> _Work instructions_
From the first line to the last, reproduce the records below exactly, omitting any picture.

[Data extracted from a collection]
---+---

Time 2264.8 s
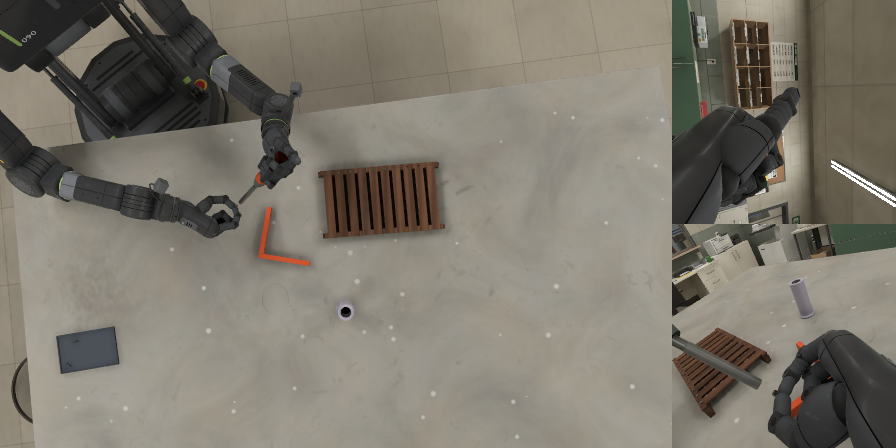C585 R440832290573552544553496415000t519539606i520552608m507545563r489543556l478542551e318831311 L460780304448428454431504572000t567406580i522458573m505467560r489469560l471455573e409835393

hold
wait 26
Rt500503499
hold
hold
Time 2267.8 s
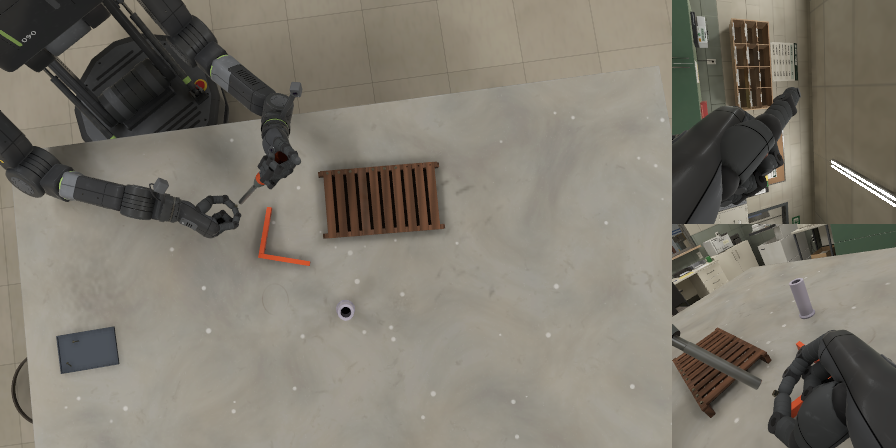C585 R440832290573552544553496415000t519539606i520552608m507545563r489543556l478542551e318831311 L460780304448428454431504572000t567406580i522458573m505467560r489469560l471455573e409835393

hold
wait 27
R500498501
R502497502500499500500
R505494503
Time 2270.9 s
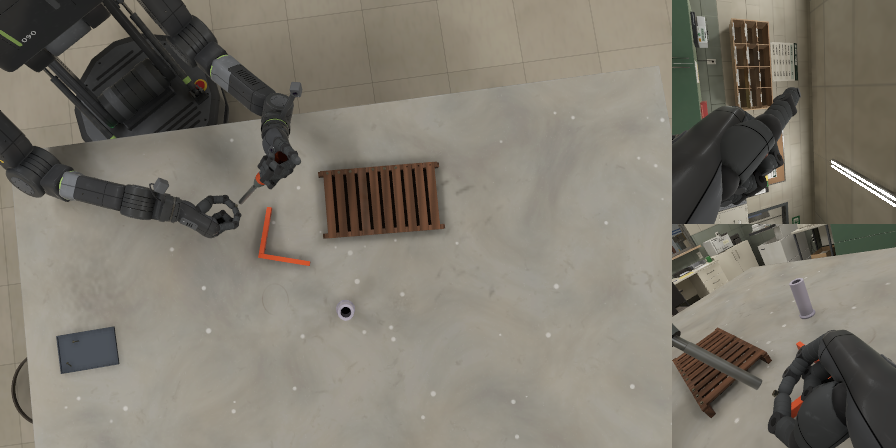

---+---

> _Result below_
Time 2264.8 s
C585 R440832290573552544553496415000t519539606i520552608m507545563r489543556l478542551e318831311 L460780304448428454431504572000t567406580i522458573m505467560r489469560l471455573e409835393

hold
wait 26
Rt500503499
hold
hold
Time 2267.8 s
C585 R440832290573552544553496415000t519539606i520552608m507545563r489543556l478542551e318831311 L460780304448428454431504572000t567406580i522458573m505467560r489469560l471455573e409835393

hold
wait 27
R500498501
R502497502500499500500
R505494503
Time 2270.9 s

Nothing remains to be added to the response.